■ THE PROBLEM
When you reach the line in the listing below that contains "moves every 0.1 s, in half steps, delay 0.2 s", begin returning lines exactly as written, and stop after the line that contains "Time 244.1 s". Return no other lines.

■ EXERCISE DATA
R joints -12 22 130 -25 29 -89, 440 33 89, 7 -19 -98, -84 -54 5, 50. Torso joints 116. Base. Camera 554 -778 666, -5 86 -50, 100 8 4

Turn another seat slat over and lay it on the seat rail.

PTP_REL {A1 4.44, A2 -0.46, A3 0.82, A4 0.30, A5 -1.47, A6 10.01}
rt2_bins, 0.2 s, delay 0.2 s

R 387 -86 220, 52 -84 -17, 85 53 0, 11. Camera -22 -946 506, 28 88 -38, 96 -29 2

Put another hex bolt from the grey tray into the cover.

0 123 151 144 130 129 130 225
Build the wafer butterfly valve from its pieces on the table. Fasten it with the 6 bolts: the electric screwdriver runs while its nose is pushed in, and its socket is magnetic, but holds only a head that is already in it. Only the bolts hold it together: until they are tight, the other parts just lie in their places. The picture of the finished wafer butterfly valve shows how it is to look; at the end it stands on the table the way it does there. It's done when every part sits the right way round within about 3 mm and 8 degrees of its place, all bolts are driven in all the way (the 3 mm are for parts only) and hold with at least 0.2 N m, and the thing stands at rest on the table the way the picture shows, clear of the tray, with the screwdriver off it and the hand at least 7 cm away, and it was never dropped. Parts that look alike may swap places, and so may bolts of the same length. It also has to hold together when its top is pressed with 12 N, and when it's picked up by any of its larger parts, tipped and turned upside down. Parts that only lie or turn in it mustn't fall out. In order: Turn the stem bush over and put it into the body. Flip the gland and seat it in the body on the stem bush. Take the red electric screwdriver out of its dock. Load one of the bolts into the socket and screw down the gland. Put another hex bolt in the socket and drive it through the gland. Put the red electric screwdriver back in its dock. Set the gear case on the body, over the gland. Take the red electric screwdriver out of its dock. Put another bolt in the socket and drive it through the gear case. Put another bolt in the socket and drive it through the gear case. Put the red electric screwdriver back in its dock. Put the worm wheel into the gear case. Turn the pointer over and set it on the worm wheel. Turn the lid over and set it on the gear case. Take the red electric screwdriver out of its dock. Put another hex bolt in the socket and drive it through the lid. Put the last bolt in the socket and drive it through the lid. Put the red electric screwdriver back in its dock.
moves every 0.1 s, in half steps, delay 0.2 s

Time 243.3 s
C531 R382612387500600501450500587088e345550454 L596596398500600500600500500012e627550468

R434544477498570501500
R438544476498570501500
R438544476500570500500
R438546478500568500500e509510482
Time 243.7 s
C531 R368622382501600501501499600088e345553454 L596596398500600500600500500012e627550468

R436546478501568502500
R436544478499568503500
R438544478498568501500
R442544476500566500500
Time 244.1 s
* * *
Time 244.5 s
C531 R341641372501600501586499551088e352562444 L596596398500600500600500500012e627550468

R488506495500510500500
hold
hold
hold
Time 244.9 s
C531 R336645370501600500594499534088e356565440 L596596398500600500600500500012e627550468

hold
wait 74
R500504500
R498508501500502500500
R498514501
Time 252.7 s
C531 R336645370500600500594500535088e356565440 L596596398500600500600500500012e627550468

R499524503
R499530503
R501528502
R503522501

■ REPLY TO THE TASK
moves every 0.1 s, in half steps, delay 0.2 s

Time 243.3 s
C531 R382612387500600501450500587088e345550454 L596596398500600500600500500012e627550468

R434544477498570501500
R438544476498570501500
R438544476500570500500
R438546478500568500500e509510482
Time 243.7 s
C531 R368622382501600501501499600088e345553454 L596596398500600500600500500012e627550468

R436546478501568502500
R436544478499568503500
R438544478498568501500
R442544476500566500500
Time 244.1 s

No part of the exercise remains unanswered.